My OT colleagues across the range of community services are invaluable in supporting my patients and their carers. They ingeniously find solutions and I often refer to them. In addition to the work of the OTs in secondary care and the Home First team, I have hotlines to the OTs in Neuro rehabilitation, Falls, Community OT, and the Specialist Memory Service and I am pleased to see the Consultants referencing the work of OTs more frequently in their letters as equipment and technique may be a better option than increasing medication. “Occupational Therapy for people with Parkinson’s” (Ana Aragon and Jill Kings) is an excellent reference book detailing therapeutic practice.

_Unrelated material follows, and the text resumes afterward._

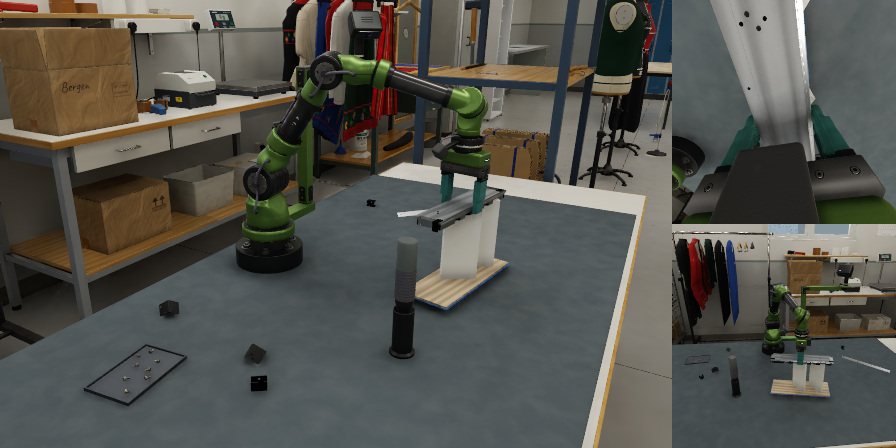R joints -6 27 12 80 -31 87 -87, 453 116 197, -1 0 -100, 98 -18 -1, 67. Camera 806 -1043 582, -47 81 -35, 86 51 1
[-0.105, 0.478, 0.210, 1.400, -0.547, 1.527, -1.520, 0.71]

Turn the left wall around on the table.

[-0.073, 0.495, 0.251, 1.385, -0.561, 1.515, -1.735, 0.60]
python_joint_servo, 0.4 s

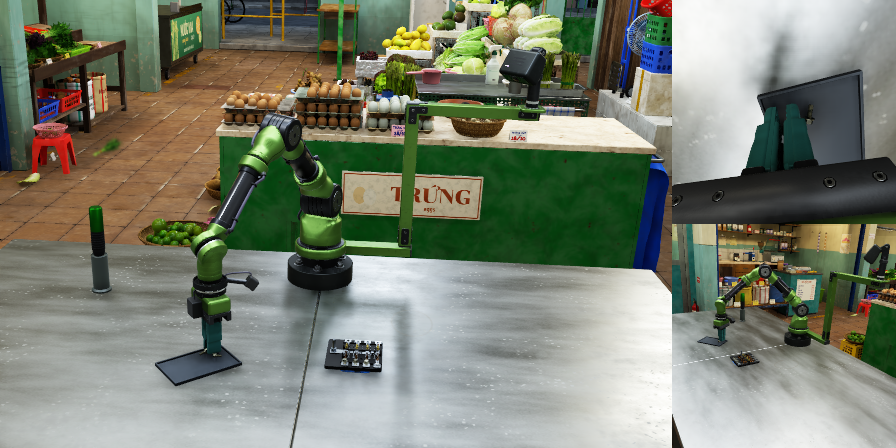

Here are a few “quick wins” and examples of how equipment can help. I think that the humble bedstick (bed lever) is probably the single most useful aid for a person with Parkinson’s. As Parkinson’s is unilateral at onset, trunk rotation is difficult and many people develop rigidity and akinesia at night. A bedstick and a firm mattress (not memory foam) can help, perhaps coupled with an easymove bottom sheet. Check whether the person experiences REM sleep behaviour disorder (vivid dreams with limb movement), it’s not a complete contraindication, but something to consider.
When providing toilet equipment, be aware that constipation is an endemic problem. If a toilet seat is raised check that the person can still get into a good position for defecation. E.g. by raising their feet on a plastic stool so they achieve Rodin’s “thinker” pose.
Dyskinesia can be very disabling and contribute to falls. It is often resistant to treatment because the options are either to reduce Parkinson’s medications which can result in severe off periods, or to add Amantadine which often isn’t tolerated (dry mouth, nausea and confusion). Specialist seating, with inbuilt pressure care, lateral support and tilt in space, is invaluable.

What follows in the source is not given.